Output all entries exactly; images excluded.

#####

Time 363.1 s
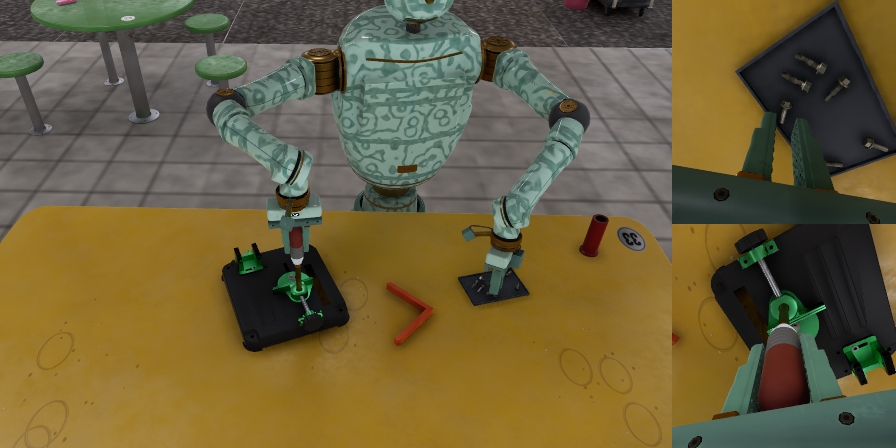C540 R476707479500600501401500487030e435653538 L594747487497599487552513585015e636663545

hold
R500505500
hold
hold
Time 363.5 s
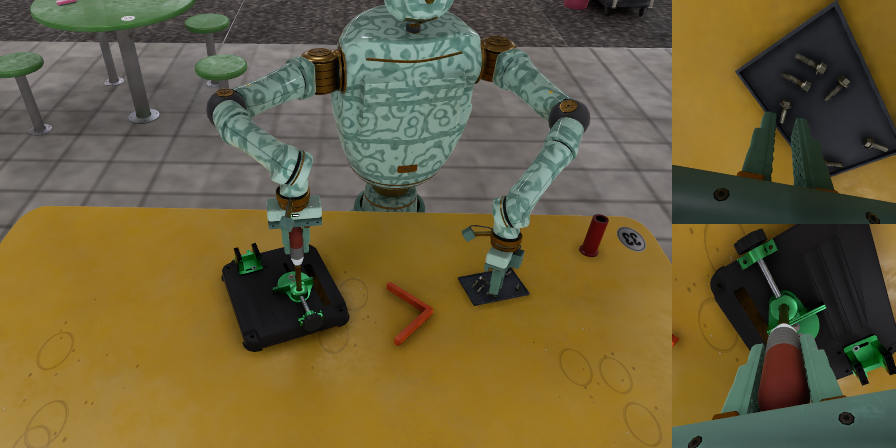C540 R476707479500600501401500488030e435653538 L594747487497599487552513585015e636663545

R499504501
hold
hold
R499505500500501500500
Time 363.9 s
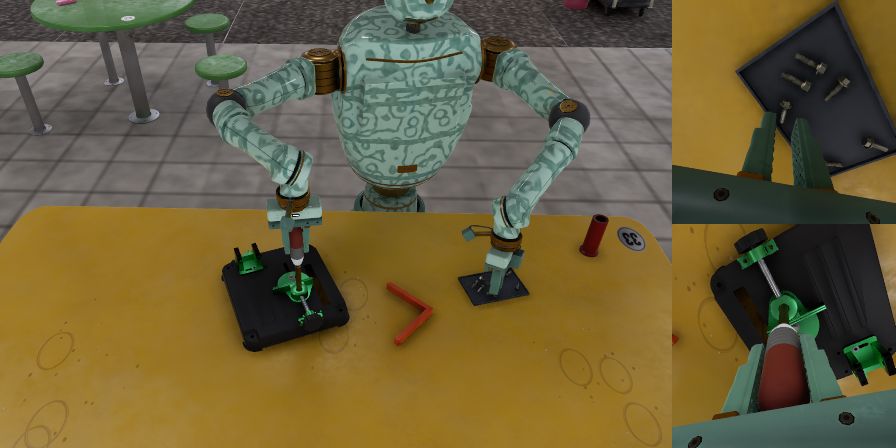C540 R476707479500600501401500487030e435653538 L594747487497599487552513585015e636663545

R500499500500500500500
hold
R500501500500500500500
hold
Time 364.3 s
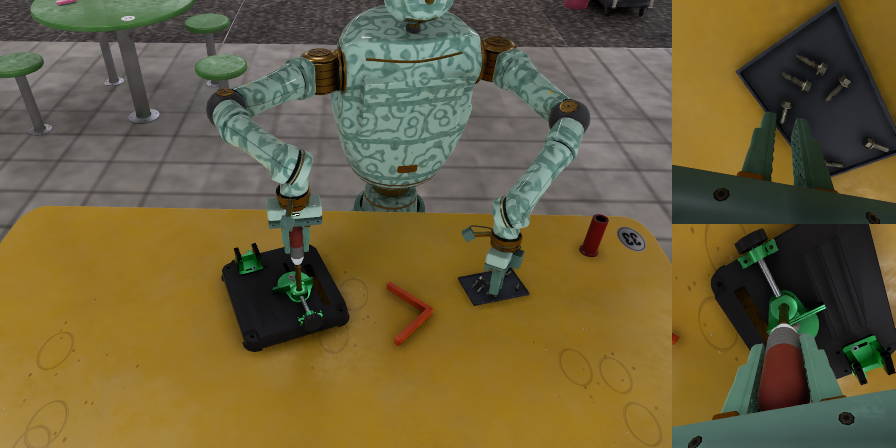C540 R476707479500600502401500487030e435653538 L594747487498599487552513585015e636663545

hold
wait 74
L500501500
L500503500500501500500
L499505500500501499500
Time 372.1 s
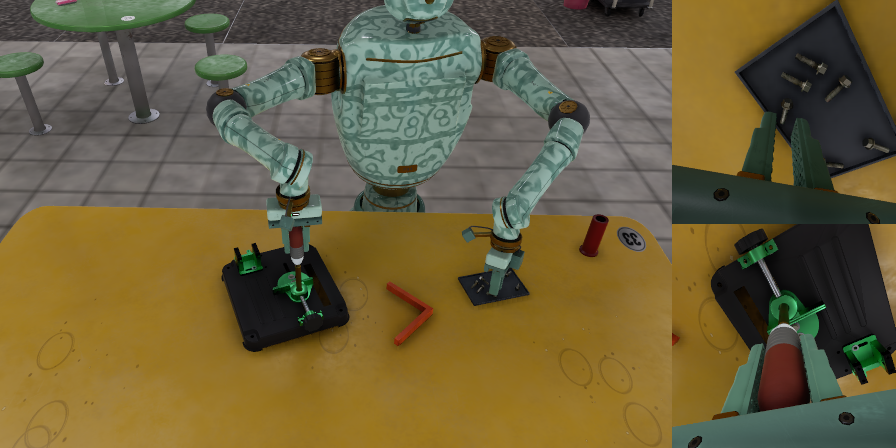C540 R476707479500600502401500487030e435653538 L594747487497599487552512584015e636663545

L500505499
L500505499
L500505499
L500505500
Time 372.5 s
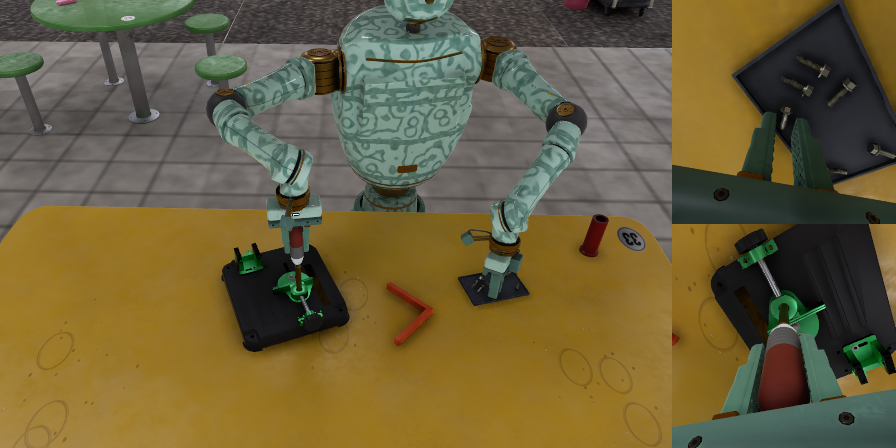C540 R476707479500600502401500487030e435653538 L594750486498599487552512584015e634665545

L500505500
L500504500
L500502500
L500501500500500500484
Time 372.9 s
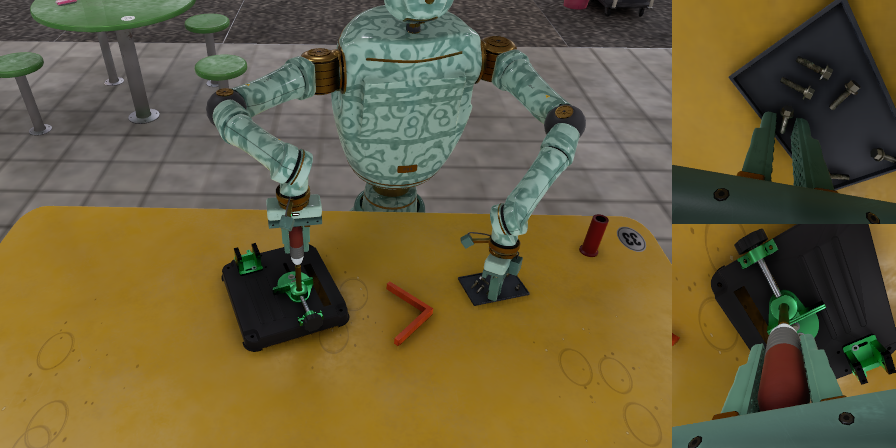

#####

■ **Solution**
Time 363.1 s
C540 R476707479500600501401500487030e435653538 L594747487497599487552513585015e636663545

hold
R500505500
hold
hold
Time 363.5 s
C540 R476707479500600501401500488030e435653538 L594747487497599487552513585015e636663545

R499504501
hold
hold
R499505500500501500500
Time 363.9 s
C540 R476707479500600501401500487030e435653538 L594747487497599487552513585015e636663545

R500499500500500500500
hold
R500501500500500500500
hold
Time 364.3 s
C540 R476707479500600502401500487030e435653538 L594747487498599487552513585015e636663545

hold
wait 74
L500501500
L500503500500501500500
L499505500500501499500
Time 372.1 s
C540 R476707479500600502401500487030e435653538 L594747487497599487552512584015e636663545

L500505499
L500505499
L500505499
L500505500
Time 372.5 s
C540 R476707479500600502401500487030e435653538 L594750486498599487552512584015e634665545

L500505500
L500504500
L500502500
L500501500500500500484
Time 372.9 s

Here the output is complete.